Nel giro di pochi minuti in strada si era creato un assembramento composto da più di dieci persone che con violenza e minaccia si opponevano all’arresto di Mascia dando vita ad una violenta aggressione nei confronti dei carabinieri. Tra di loro vi era anche Mario Maurizio Calabretta il quale aveva continuato a insultare i militari e nella circostanza erano accorse altre persone, giunte a piedi e a bordo di scooter che si erano scagliate contro i militari al fine di impedire l’arresto di Masci, che fomentava i presenti urlando insulti e
minacce di morte.

Addirittura la moglie di Masci e Calabretta hanno tentato fisicamente di liberare l'arrestato colpendo i carabinieri con l'aiuto dei figli minori. Un militare, giunto in soccorso del collega, è stato scaraventato a terra e colpito con calci e pugni. Un altro uomo, Danilo Aurora, aveva aperto anche la portiera dell'auto dei militari per "salvare" Masci. Due dei militari operanti hanno riportato delle lesioni personali consistite, per il primo, in un trauma cranico, un trauma all’emitorace destro, delle escoriazioni al collo e al volto, dalle quali derivava una prognosi di 10 giorni, mentre per il secondo, un trauma cranico, facciale, uno costale bilaterale e uno alla gamba sinistra, dalle quali derivava una prognosi di 30 giorni.

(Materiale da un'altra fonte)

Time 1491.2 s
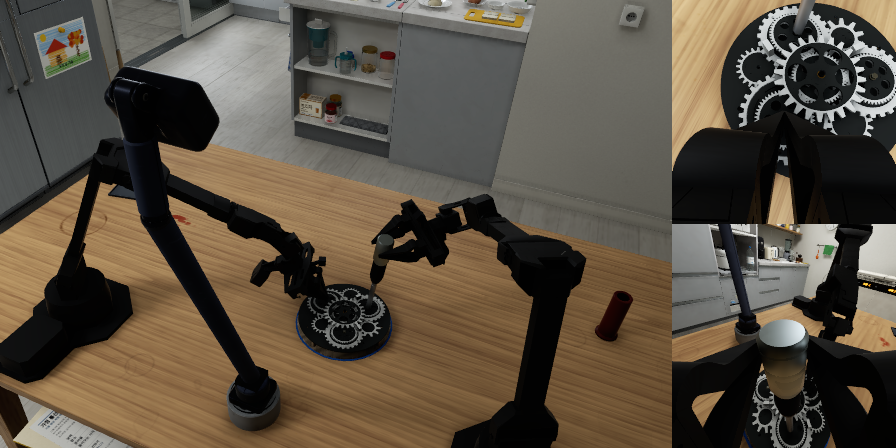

Ha riportato danni anche l'auto dei militari e per evitare che la situazione degenerasse ulteriormente e per sottrarsi alle violenze, i
carabinieri furono costretti ad allontanarsi, riuscendo ad identificare ed arrestare solo Pietro Masci e Mario Maurizio Calabretta, per i quali il gip del Tribunale etneo convalidò l’arresto e dispose la custodia in carcere. Grazie alla minuziosa ricostruzione dei fatti compiuta in seguito dagli stessi carabinieri operanti, si è riusciti ad identificare i protagonisti della rivolta.